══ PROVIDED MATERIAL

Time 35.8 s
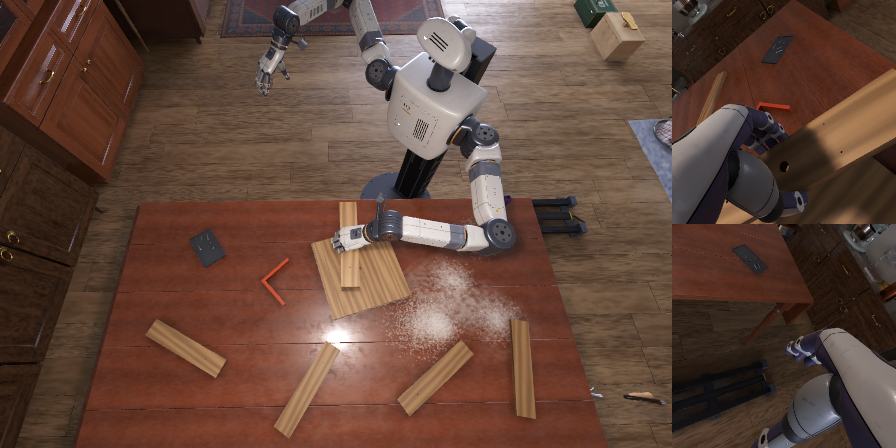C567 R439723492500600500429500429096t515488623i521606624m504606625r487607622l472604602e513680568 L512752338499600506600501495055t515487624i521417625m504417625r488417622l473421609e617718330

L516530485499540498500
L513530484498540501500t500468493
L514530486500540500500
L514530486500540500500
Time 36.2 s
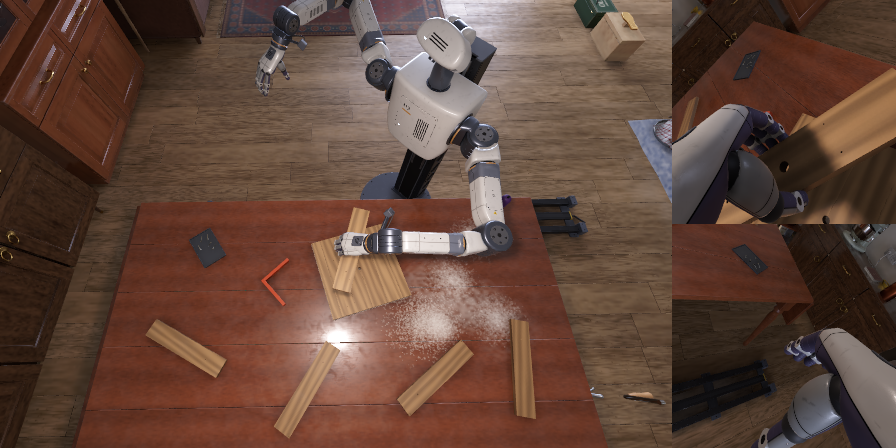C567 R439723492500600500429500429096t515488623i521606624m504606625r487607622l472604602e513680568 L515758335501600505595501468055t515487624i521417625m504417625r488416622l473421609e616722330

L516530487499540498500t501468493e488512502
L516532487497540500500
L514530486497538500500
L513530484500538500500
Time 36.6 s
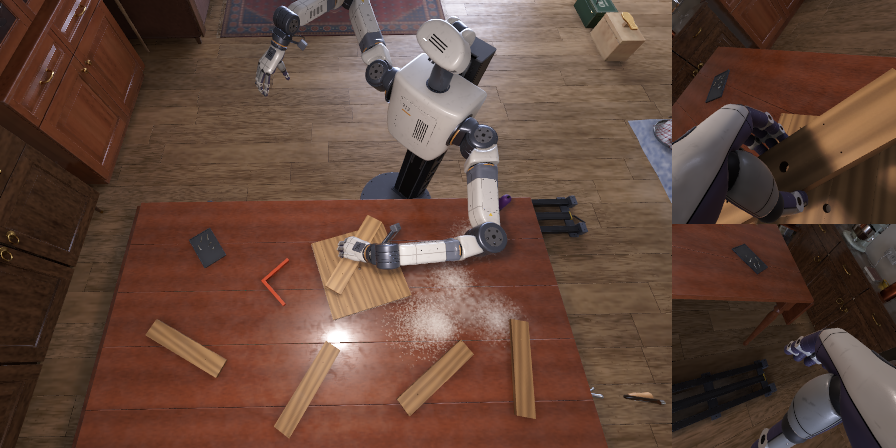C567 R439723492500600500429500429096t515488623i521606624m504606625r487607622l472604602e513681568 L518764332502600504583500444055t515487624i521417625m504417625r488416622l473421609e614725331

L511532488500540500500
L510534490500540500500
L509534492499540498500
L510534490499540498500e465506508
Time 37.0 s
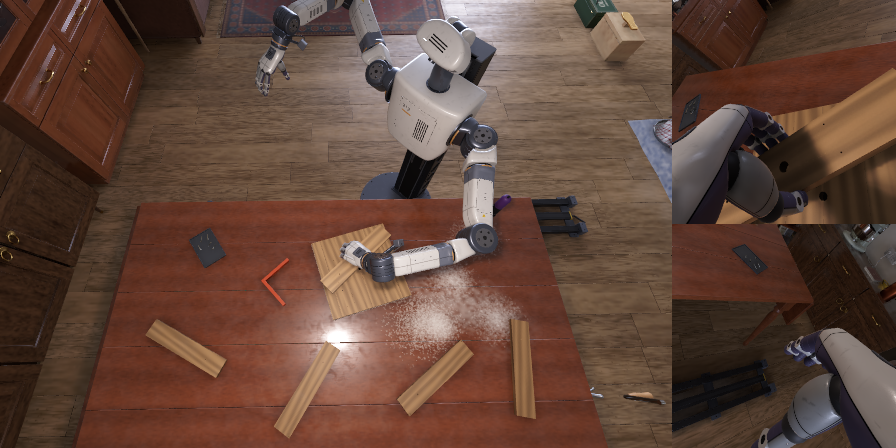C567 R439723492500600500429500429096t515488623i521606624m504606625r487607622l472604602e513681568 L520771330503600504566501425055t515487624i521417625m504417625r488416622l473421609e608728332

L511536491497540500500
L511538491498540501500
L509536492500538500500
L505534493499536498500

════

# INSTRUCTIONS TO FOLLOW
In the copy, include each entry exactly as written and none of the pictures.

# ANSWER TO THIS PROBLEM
Time 35.8 s
C567 R439723492500600500429500429096t515488623i521606624m504606625r487607622l472604602e513680568 L512752338499600506600501495055t515487624i521417625m504417625r488417622l473421609e617718330

L516530485499540498500
L513530484498540501500t500468493
L514530486500540500500
L514530486500540500500
Time 36.2 s
C567 R439723492500600500429500429096t515488623i521606624m504606625r487607622l472604602e513680568 L515758335501600505595501468055t515487624i521417625m504417625r488416622l473421609e616722330

L516530487499540498500t501468493e488512502
L516532487497540500500
L514530486497538500500
L513530484500538500500
Time 36.6 s
C567 R439723492500600500429500429096t515488623i521606624m504606625r487607622l472604602e513681568 L518764332502600504583500444055t515487624i521417625m504417625r488416622l473421609e614725331

L511532488500540500500
L510534490500540500500
L509534492499540498500
L510534490499540498500e465506508
Time 37.0 s
C567 R439723492500600500429500429096t515488623i521606624m504606625r487607622l472604602e513681568 L520771330503600504566501425055t515487624i521417625m504417625r488416622l473421609e608728332

L511536491497540500500
L511538491498540501500
L509536492500538500500
L505534493499536498500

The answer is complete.